La relocalización de cadenas productivas hacia México no termina cuando una empresa encuentra terreno, construye una nave o instala maquinaria. Cada nueva operación también necesita organizar físicamente sus espacios, identificar riesgos y establecer sistemas visuales que puedan entender trabajadores, proveedores y visitantes desde el primer día.
En ese proceso, las placas y señalamientos mexicanos adquieren una función específica. Una planta debe identificar rutas, zonas restringidas, equipos de protección, riesgos, circulación interna y áreas de emergencia de acuerdo con las características de cada instalación.
La escala del sector explica la importancia de hacerlo correctamente. Durante el cuarto trimestre de 2024, las industrias manufactureras generaron un PIB de 6.79 billones de pesos a precios corrientes. Dentro de ellas, la fabricación de equipo de transporte representó 22.6 % y la industria alimentaria, 20.7 %, según el INEGI.
Una nueva planta necesita hablar el lenguaje de México
Una compañía internacional puede operar bajo políticas globales de seguridad, pero sus instalaciones mexicanas también deben considerar la regulación nacional aplicable.
La NOM-026-STPS-2008, actualmente vigente, establece requerimientos sobre colores y señales de seguridad e higiene, además de la identificación de riesgos por fluidos conducidos en tuberías.

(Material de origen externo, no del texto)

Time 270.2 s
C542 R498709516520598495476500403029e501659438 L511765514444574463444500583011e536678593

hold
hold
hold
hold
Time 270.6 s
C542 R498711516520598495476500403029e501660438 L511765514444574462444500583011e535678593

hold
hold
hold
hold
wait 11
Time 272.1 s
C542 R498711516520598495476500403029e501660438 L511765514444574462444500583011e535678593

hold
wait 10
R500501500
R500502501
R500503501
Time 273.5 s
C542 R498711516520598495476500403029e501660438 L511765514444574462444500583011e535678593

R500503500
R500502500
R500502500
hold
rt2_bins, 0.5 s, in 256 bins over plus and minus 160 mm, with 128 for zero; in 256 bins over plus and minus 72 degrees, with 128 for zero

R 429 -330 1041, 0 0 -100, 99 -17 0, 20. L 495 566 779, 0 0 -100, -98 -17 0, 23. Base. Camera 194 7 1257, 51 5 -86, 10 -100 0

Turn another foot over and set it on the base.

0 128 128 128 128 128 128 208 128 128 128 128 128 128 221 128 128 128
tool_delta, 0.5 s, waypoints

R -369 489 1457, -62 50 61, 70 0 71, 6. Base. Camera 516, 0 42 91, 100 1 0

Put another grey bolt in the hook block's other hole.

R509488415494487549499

La norma contempla señales de prohibición, obligación, precaución e información por eso la importancia de las placas y señalamientos mexicanos.
Por ello, trasladar directamente un sistema visual diseñado para una planta en Estados Unidos, Europa o Asia no necesariamente resuelve las necesidades de una operación mexicana. Antes de fabricar o instalar señalización, la empresa debe identificar qué disposiciones corresponden a cada espacio y actividad.
Además, una instalación industrial cambia con el tiempo. Nuevas líneas de producción, almacenes, equipos o rutas internas pueden modificar las necesidades originales, por lo que las placas y señalamientos mexicanos también requiere revisión.
Proveedores locales dentro de una cadena más amplia
El nearshoring abre oportunidades que van más allá de las grandes inversiones industriales. Cada planta demanda una red de productos y servicios complementarios, desde mantenimiento hasta infraestructura visual.
Además, México cuenta con más de seis millones de establecimientos registrados en la edición del DENUE basada en los Censos Económicos 2024.
En este contexto, fabricar placas y señalamientos mexicanos permite atender requerimientos locales con conocimiento de las disposiciones nacionales y capacidad para adaptar materiales, dimensiones y soluciones a diferentes entornos industriales.